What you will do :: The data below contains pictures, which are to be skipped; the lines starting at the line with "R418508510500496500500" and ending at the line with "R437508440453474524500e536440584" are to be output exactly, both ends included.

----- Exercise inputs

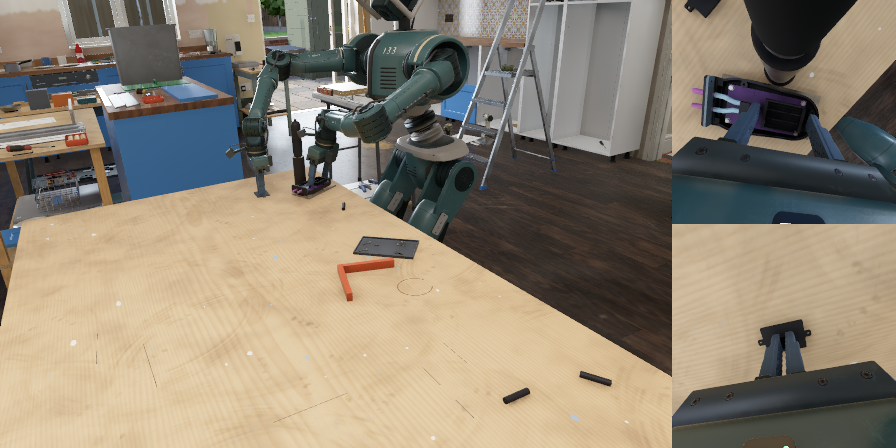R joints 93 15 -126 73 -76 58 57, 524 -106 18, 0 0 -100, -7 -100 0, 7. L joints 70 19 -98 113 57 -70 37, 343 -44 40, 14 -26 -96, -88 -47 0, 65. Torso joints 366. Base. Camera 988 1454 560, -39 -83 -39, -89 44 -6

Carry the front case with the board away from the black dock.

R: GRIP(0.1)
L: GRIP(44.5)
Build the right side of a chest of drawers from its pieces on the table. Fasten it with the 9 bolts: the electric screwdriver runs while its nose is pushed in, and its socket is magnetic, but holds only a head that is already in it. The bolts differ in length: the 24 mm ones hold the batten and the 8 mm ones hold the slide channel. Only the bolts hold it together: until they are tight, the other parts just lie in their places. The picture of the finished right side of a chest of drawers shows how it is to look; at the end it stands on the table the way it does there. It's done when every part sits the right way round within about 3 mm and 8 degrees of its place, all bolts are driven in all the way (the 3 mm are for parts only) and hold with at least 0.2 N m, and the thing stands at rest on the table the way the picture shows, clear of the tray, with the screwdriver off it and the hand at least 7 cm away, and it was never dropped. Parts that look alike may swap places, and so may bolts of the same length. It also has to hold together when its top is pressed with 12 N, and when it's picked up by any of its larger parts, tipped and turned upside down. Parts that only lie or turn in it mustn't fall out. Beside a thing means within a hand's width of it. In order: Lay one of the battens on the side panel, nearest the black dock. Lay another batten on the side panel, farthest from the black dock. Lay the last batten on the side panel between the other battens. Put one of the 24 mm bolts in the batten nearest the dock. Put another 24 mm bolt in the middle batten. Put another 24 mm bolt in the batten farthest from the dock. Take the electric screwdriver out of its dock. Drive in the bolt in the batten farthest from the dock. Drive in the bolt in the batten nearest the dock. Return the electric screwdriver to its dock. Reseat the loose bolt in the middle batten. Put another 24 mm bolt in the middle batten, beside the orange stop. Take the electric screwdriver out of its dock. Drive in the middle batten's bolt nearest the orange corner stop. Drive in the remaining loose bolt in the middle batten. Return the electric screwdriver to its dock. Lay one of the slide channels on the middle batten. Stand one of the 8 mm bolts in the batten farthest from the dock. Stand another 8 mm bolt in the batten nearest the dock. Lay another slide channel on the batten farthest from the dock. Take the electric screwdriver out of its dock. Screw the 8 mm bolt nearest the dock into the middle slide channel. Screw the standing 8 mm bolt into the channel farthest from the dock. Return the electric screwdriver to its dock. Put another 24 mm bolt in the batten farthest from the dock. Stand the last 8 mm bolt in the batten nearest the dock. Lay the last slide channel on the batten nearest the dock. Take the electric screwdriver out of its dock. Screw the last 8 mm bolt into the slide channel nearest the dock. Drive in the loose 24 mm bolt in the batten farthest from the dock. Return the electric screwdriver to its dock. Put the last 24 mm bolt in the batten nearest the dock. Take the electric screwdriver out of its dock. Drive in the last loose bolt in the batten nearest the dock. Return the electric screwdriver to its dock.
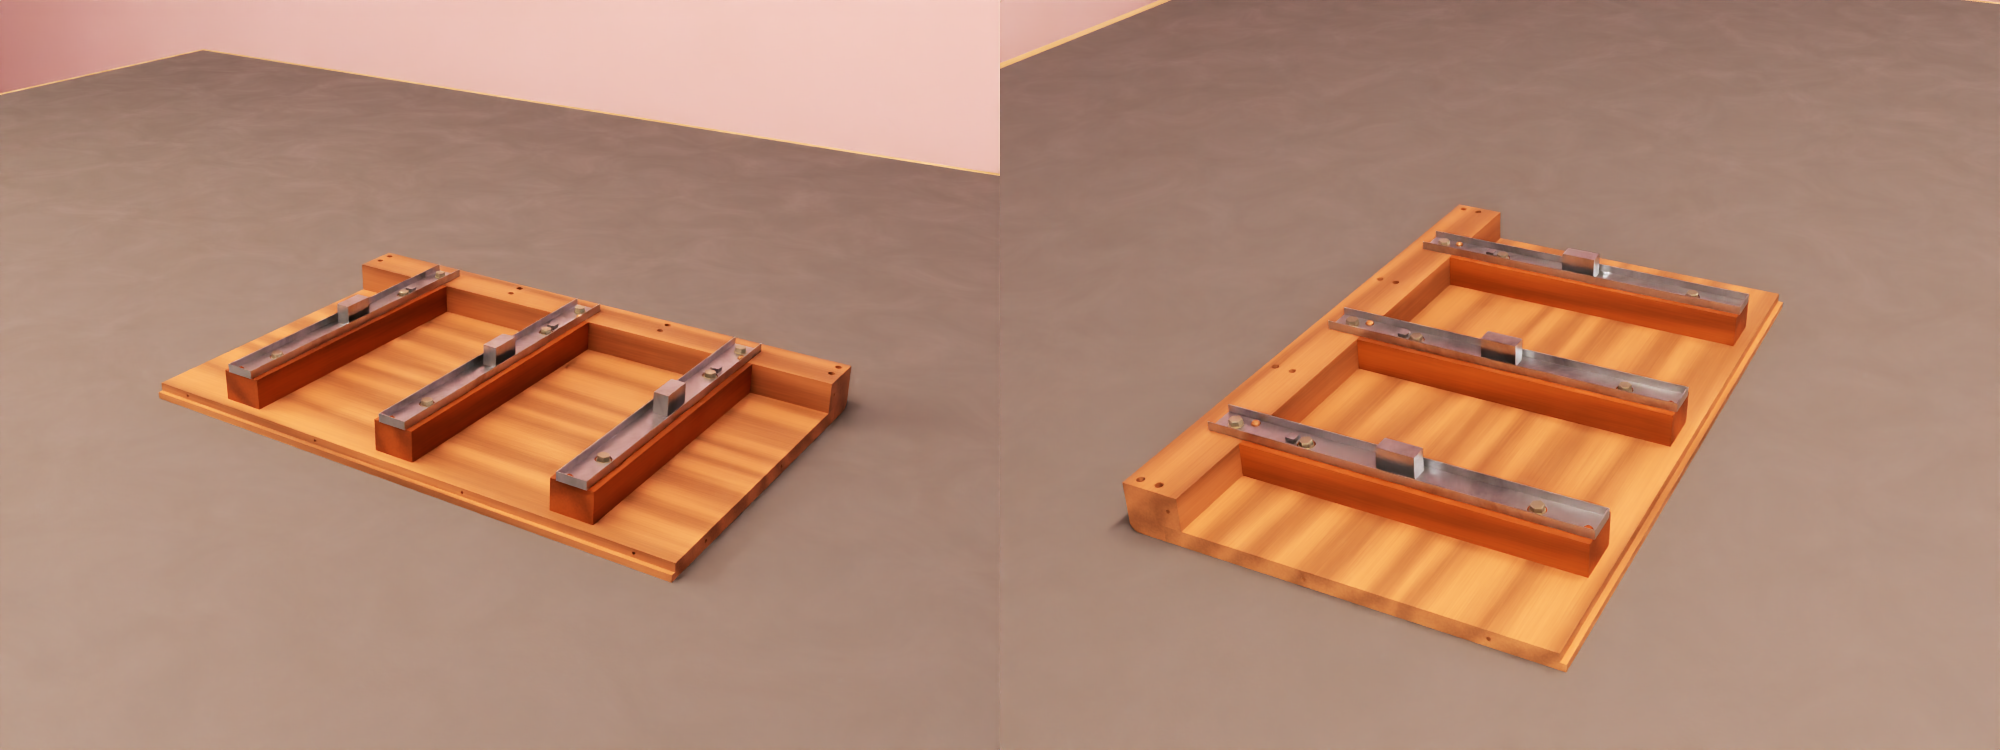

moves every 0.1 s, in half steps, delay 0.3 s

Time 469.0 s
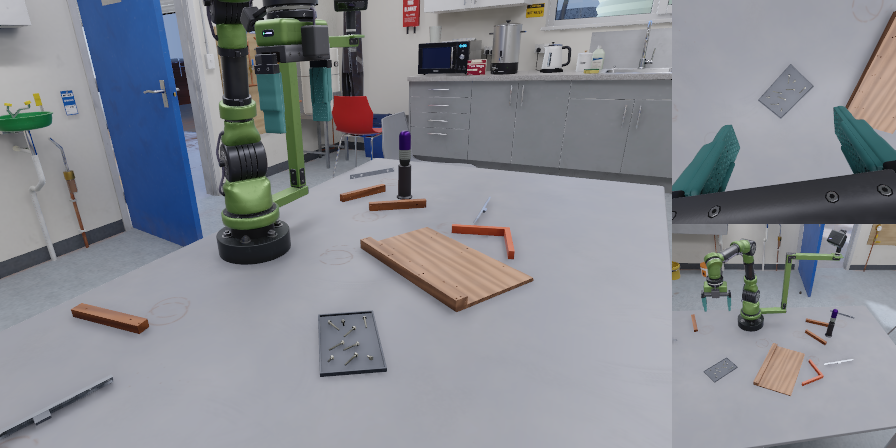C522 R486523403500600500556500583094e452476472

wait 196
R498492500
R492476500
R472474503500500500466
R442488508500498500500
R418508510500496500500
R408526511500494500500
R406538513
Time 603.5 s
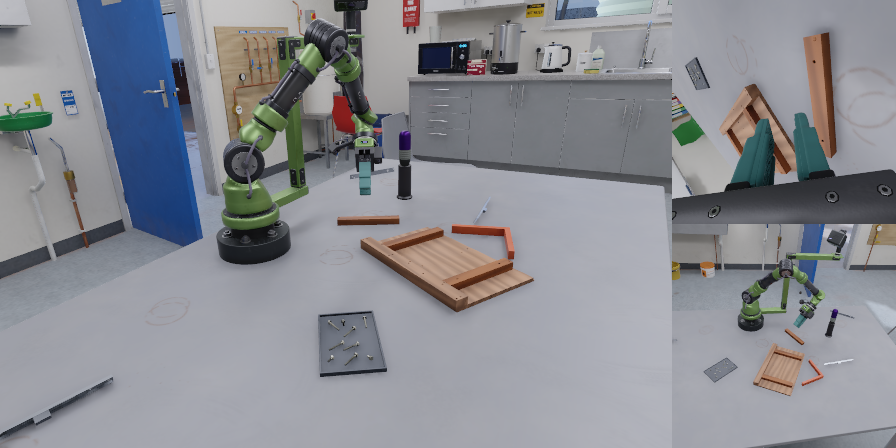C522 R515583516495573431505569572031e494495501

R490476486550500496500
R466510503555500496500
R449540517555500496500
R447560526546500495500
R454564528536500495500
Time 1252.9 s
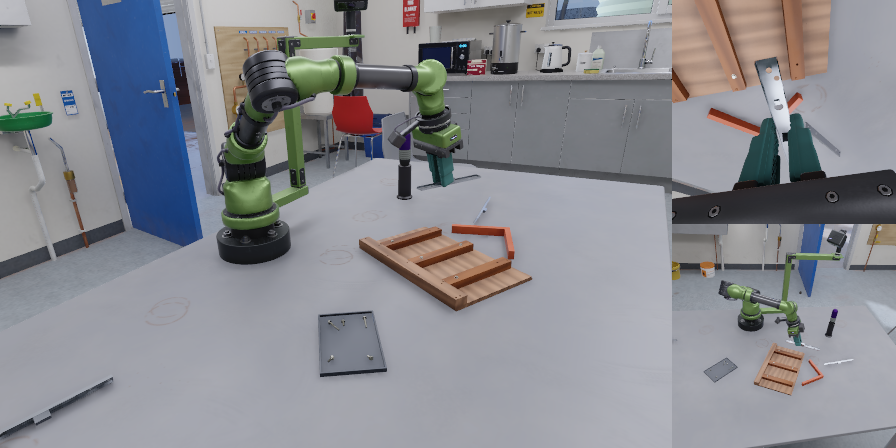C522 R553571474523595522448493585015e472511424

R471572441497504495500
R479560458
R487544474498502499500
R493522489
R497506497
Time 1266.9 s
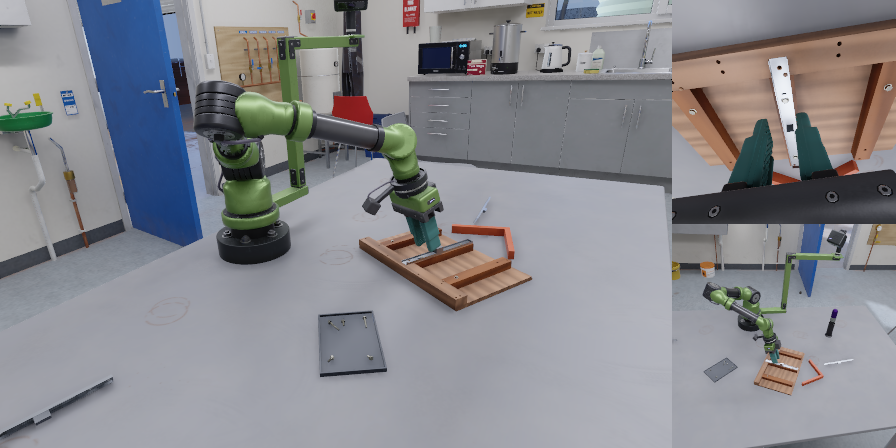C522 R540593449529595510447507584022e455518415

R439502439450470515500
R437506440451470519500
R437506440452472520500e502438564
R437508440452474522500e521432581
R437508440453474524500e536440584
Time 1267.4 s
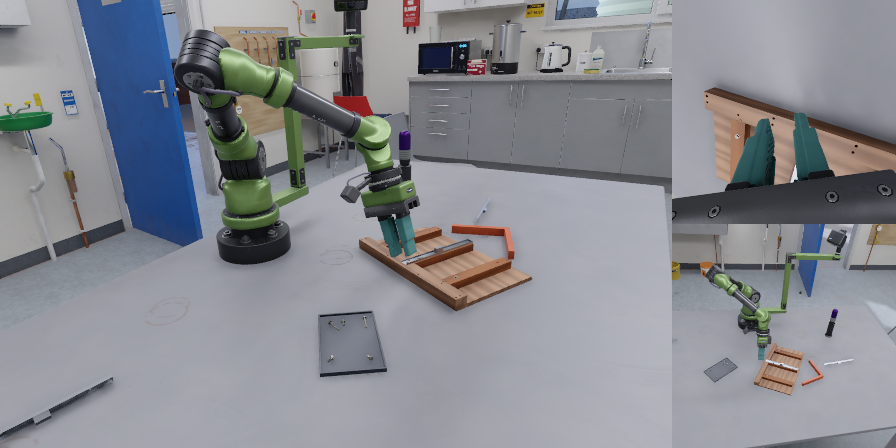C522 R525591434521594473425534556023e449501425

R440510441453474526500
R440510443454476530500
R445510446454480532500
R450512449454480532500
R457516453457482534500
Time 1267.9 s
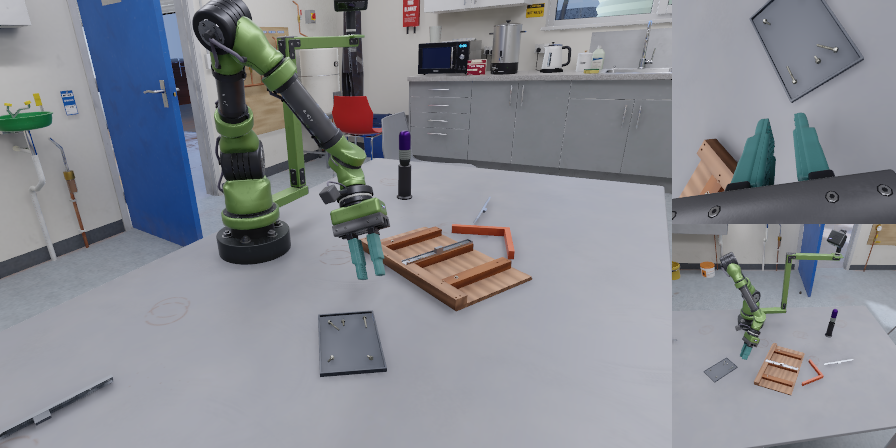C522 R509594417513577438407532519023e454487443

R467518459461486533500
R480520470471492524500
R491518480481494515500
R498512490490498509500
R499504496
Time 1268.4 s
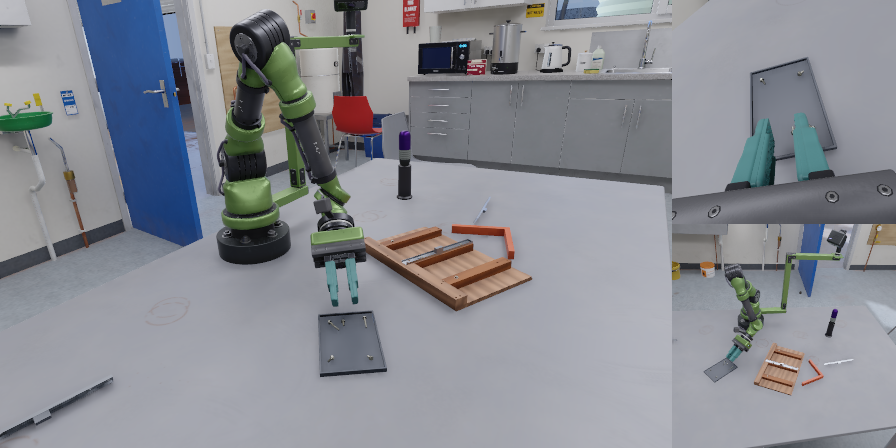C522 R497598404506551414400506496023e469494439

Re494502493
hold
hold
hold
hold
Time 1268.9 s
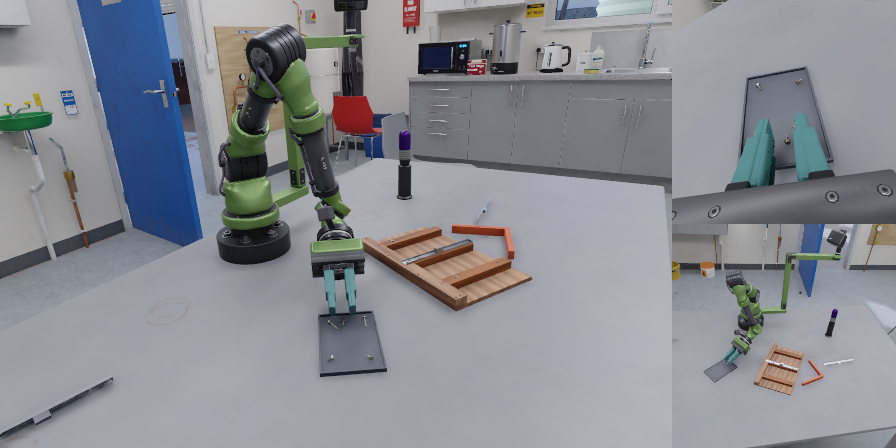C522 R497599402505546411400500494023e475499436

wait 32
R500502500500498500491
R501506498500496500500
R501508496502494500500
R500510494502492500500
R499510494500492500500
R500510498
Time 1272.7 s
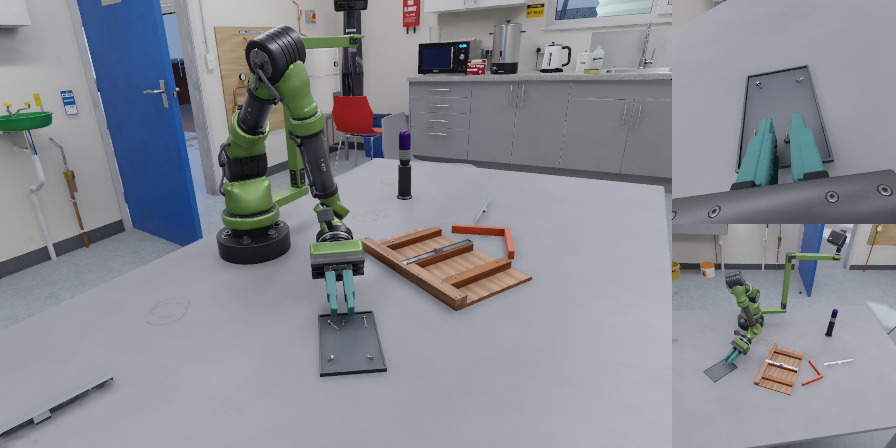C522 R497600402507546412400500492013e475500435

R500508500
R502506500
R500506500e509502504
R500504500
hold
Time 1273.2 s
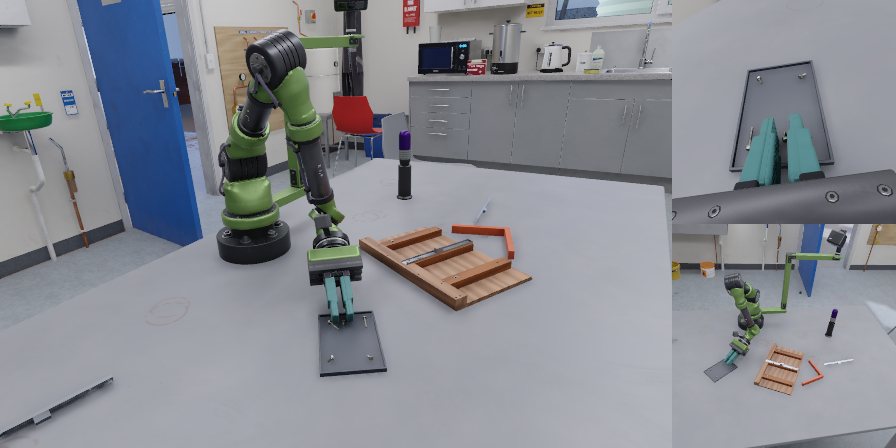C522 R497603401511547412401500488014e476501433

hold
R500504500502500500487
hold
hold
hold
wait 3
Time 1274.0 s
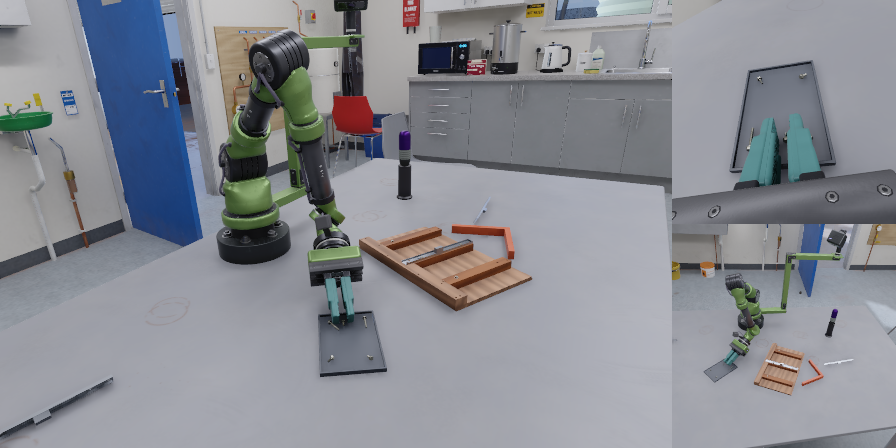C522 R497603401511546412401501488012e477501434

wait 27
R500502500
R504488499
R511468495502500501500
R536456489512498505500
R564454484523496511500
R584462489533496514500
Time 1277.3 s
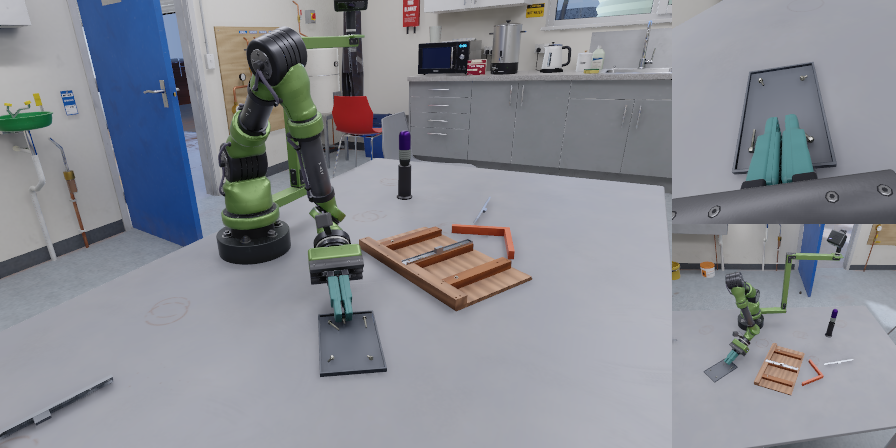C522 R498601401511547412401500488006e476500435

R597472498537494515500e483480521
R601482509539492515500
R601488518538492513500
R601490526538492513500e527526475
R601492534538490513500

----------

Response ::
R418508510500496500500
R408526511500494500500
R406538513
Time 603.5 s
C522 R515583516495573431505569572031e494495501

R490476486550500496500
R466510503555500496500
R449540517555500496500
R447560526546500495500
R454564528536500495500
Time 1252.9 s
C522 R553571474523595522448493585015e472511424

R471572441497504495500
R479560458
R487544474498502499500
R493522489
R497506497
Time 1266.9 s
C522 R540593449529595510447507584022e455518415

R439502439450470515500
R437506440451470519500
R437506440452472520500e502438564
R437508440452474522500e521432581
R437508440453474524500e536440584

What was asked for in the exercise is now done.